Bob Marley The untold story
BOB MARLEY wasn’t your regular Jamaican-born, dread-locked, cannabis-smoking, reggae musician, guitarist and a Rastafarian, a way of life that most Jamacian youth were falling for in the 60s. In his short span of life (36 years) he rose above all precedents one would associate with a free soul musician like him. Despite nurturing 11 children from nine different women, he is idolised, followed, adored and worshiped not just by Jamaicans, blacks but by anyone who has heard his soulful music. Chris Salewicz is the man who had the opportunity to observe the man in great detail during his highs (late 60s) and his lows (late 70s). Probably, that’s why his biography on the man is the most evocative of all the books written on the legend. After all it’s not easy to intrude into the day-to-day life of an effervescent and convoluted personality like Marley’s – his relation with his mother, women in his life (not necessarily his wife), his struggle for racial identity (white father, black mother), his early days with ‘The Wailers’ and later years with ‘Bob Marley and the Wailers’, his transition to Rastafari style of living, his political bend, tryst with cancer and concluding rise to the immortality.
The author had a few interactions with Bob, backed up by the firsthand account of Marely’s relatives and friends resulting in insightful, intriguing memoirs on a man whom we could never fully understand.
For me the most refreshing part about the book is not merely the life story of Bob Marley but also how his life and music influenced Jamaican culture, the island’s politics, its youth, Rastafari moment, use of cannabis and of course, impact on the world music. It took the author over forty years of research to unravel the assorted complexities of the man.
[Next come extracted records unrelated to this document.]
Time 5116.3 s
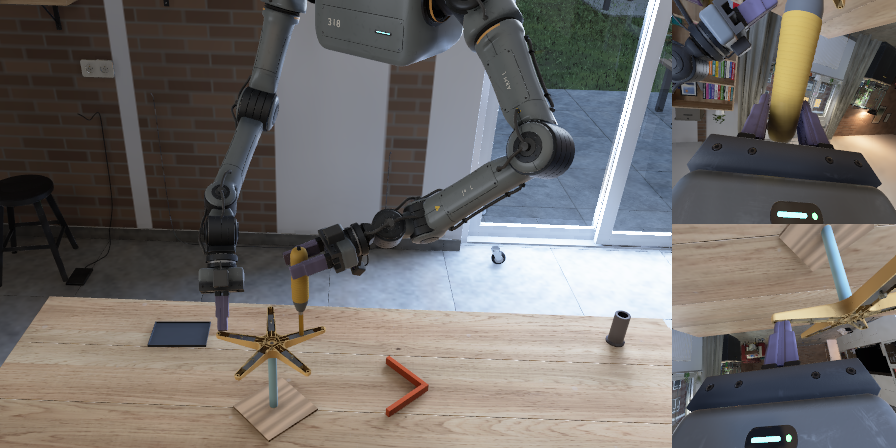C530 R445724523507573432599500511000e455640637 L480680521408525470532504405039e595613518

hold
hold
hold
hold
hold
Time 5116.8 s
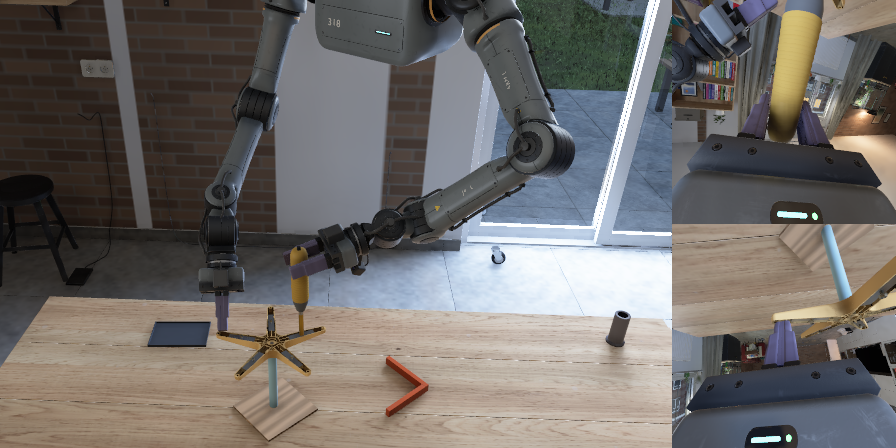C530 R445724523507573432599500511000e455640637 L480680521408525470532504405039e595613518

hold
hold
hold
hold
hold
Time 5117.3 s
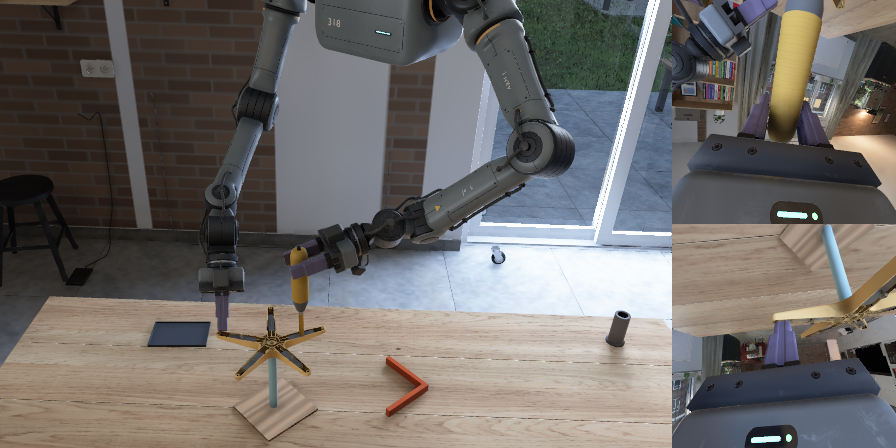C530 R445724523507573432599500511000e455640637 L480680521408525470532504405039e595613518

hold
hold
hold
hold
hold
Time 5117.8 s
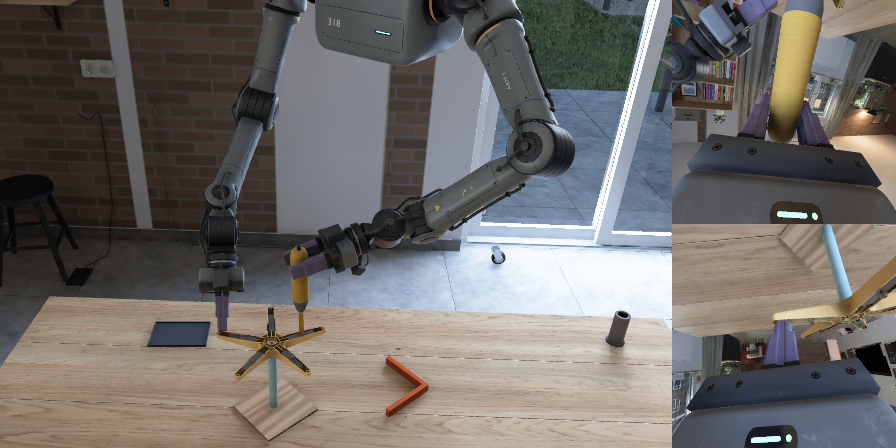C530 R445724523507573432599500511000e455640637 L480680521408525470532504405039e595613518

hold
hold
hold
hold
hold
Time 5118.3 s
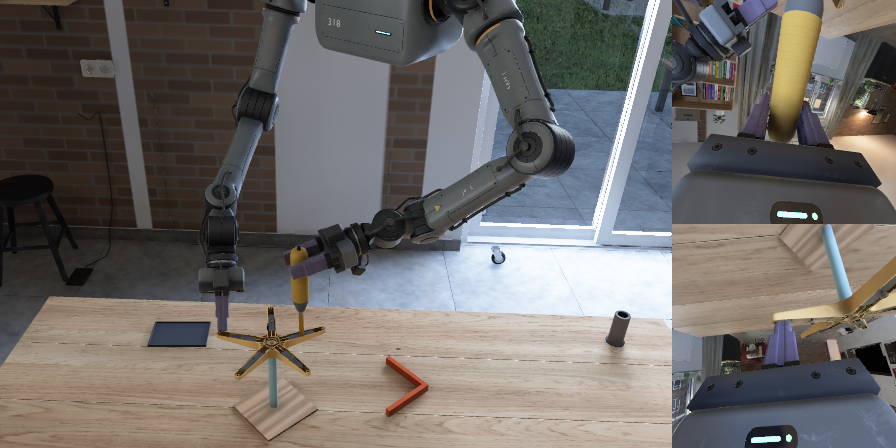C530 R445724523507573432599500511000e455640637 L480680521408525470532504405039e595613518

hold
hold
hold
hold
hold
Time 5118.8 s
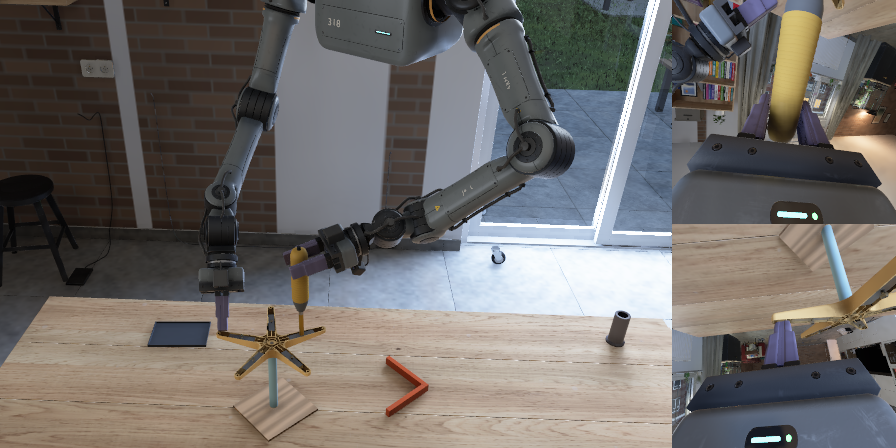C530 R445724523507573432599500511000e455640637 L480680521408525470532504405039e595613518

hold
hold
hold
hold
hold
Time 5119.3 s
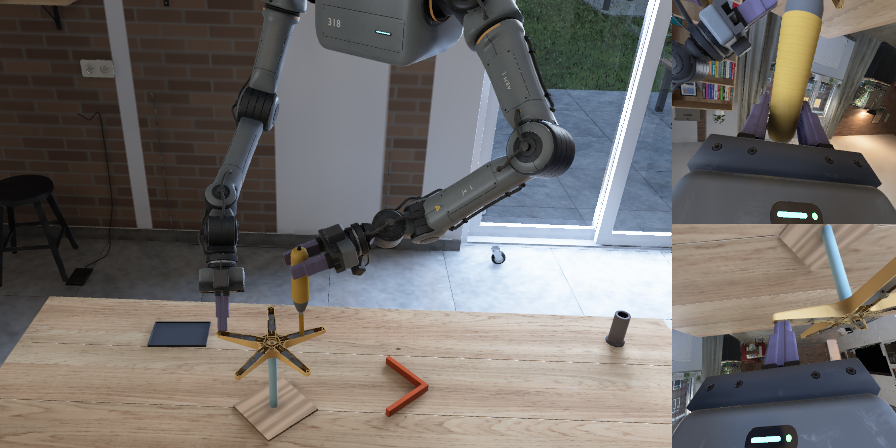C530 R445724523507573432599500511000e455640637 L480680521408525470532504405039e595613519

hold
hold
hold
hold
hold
Apart from music one of the major contributions, if one may say so, Marley had made was to unite the Jamaicans in particular and blacks in general through the way of life called Rastafarianism. The man, Bob Marley, personified the idea of Rastafari. There have been citations in the book claiming without Bob world would have never learnt of the culture known as Jah Rastafari.
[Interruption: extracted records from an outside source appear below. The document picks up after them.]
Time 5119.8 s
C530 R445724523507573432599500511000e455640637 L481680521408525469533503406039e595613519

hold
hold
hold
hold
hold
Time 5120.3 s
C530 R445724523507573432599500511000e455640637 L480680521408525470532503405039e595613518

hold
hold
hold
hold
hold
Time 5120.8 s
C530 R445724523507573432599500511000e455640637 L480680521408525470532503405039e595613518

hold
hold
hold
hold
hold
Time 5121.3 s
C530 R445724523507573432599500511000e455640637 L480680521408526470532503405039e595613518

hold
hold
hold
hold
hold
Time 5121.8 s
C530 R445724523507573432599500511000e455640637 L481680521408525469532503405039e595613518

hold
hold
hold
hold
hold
Another picture that emerges out of the book portrays Marley as a peace-maker. Marley used his music and lyrics to bridge the gap between the two warring political groups in Jamaica only to get shot at prior to a peace-promotion event along with his wife, and manager Don Taylor at his house. Eventually, the concert proceeded, and an injured Marley performed as scheduled with a remark that tattooed on every Jamaicans heart forever, "The people who are trying to make this world worse aren’t taking a day off. How can I?"
Post the book, I know the man the way a Jamaican does.